2002年に4.1号機は不適切と判断し、日電協は4.5号機への以降を発表します。
また、2003年には警察が射幸性の高い3機種の検定取り消しと強制撤去を実施したことで、爆裂機は事実上作れなくなりました。
検定取り消し機種以外は設置期間満了まで設置される
検定取り消し以外の爆裂機は、コンチ4Xなどの機種が問題視されたものの、そのまま設置期間満了までホールに置かれました。
4.1号機は2005年頃まで設置されたため、その間であれば爆裂機で勝負できる状態でした。
ただ、射幸性の高い機種を設置できないと判断したホール側が自主撤去したケースもあります。
また、爆裂機にはあまり高い設定を入れないなどの対策を施し、大量出玉が得られないようにする事例もありました。
検定取り消し機種は調整した機種が登場
検定取り消しを受けたアラジンA、サラリーマン金太郎、ミリオンゴッドの3機種は調整した機種が導入され、同じようなゲーム性で遊べるようになりました。
- アラジンA→アラジンS
- サラリーマン金太郎→サラリーマン金太郎S
- ミリオンゴッド→ゴールドX→ゴールドXR
基本的なゲーム性は同じですが、大量出玉の獲得は不可能となっており、AT性能が弱くなっています。
それでも大量出玉が獲得できるという理由から人気の高い機種ではありました。
なお、ゴールドXは攻略法が見つかったため、自主回収の後ゴールドXRとして対策された機種に変更されました。
ST機主体となり爆裂機は消える
AT機は検定通過が不可能に近い状態となったため、検定通過と出玉性能の両立を図るため、ST機への切り替えが行われました。
そして爆裂機が提供されなかったことで、爆裂機は2006年にはホールから消滅することとなります。
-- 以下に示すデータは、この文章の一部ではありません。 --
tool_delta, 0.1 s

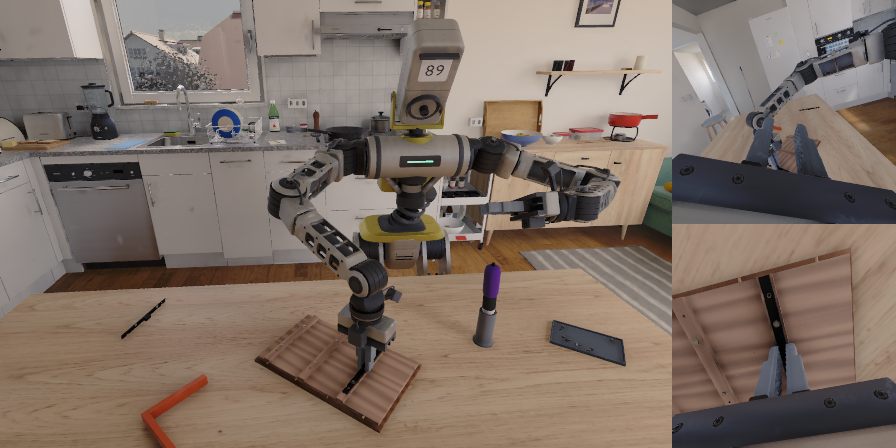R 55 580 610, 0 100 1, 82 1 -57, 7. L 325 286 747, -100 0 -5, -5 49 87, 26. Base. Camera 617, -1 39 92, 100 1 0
ただ、ST機の中にも大量出玉が獲得できるものは多く存在したこと、そして吉宗のように出玉性能を引き上げる要因を作り出したことなどが影響し、ST機も問題視されました。
そして4.7号機の調整を経て、最終的には5号機による厳しい規制基準が設けられます。
まとめ
爆裂機は2000年代前半のパチスロ界を支えた機種でもあります。
また、大量出玉を獲得できるという要素から、多くのパチスロユーザーを生み出すことに成功しました。
しかし、その代償として厳しい規制への第一歩を踏み出したのは間違いありません。
有名な機種が多かったこと、検定取り消し以外の機種でも出玉性能が高かったことから、古参のパチスロユーザーは爆裂機時代を高く評価しています。
今の6号機を見ると、4号機時代が羨ましくなる人は多くいるでしょう。